Big success that was, of course. Since then we’ve been on a bender Prohibiting just about everything else, and that hasn’t been working, either. Our last three presidents all used illegal drugs in their youth. Our drug laws are a joke, which is hardly funny because of the enormous waste of lives, money, and resources involved.

Within the past 15 years or so, medical marijuana has gained a foothold in some states. It’s obvious that anyone with a flimsy excuse -- I do believe painful bunions were once used -- can get a doctor to pres
cribe pot in California. At least when it comes to marijuana, the absurdity of Prohibition is starting to break down. Gone are the days, and they were real, when people were sentenced to years in jail for possessing a joint.

* * *

I’m not a druggy personality. I like the occasional glass of red wine, but I find that being fully awake and aware in the here and now is more trippy than living in a haze. I experimented with the usual stuff in high school and college, but it’s been 30 years since I’ve smoked pot.

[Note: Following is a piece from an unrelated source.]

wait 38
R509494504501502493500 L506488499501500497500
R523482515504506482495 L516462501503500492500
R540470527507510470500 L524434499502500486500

The only drug that I ever truly liked was LSD, which I took a half-dozen times in college. Sometimes it was revelatory, sometimes merely enjoyable, sometimes a bit of both. I recall laying on my back in the organic garden at UC Santa Cruz, watching as passing clouds smiled at me. Another time I was listening to the music of Johann Sebastian Bach, which wove itself into something resembling a complex Persian carpet right before my eyes. Never once, despite hysterical media reports that indicated it might be a real danger, was I tempted to jump off a building to see if I could fly.

In life, the Darwin Awards apply, whether you’re on drugs or not. Some people can handle drugs and some can’t.

I think we’ve all seen what happens to friends and family when people can’t cope with them, or when they take undue risks to get high. A family that has always been quite close to ours lost its sensitive
and talented middle child to some bad heroin one night in New York City; he was in his 30s. Another kid I knew and worked with many a summer led a life of drugs and dissolution, stealing from his own parents as an adult, until he managed to ruin his body to the point that it killed him.

And I know many more stories involving our legal drug. alcohol; I have seen it bring heartache and pain, emotional and physical, to people who could have and should have had happier and longer lives
.

I also know people in their 70s who have smoked pot their entire lives and seem none the worse for wear. Just about everyone I was close to growing up has violated our Prohibition laws on multiple occasions and most of them are quite happy and successful today.

Which leads me back to my point: Our drug laws are dopey. They’re not respected and they don’t work.

People will do what people will do, whether they’re 23-year-old swimmers or 60-year-old cancer patients. Perhaps some day American society will be ready for an adult discussion of drugs -- why they should be legal (or at least managed more sensibly) and why you should make the choice to use them sparingly.

Until then, let’s drop the hypocrisy. Let’s zip the flimsy moral outrage. Drugs are everywhere. They always have been, they always will be, and in a free society Prohibition will always fail.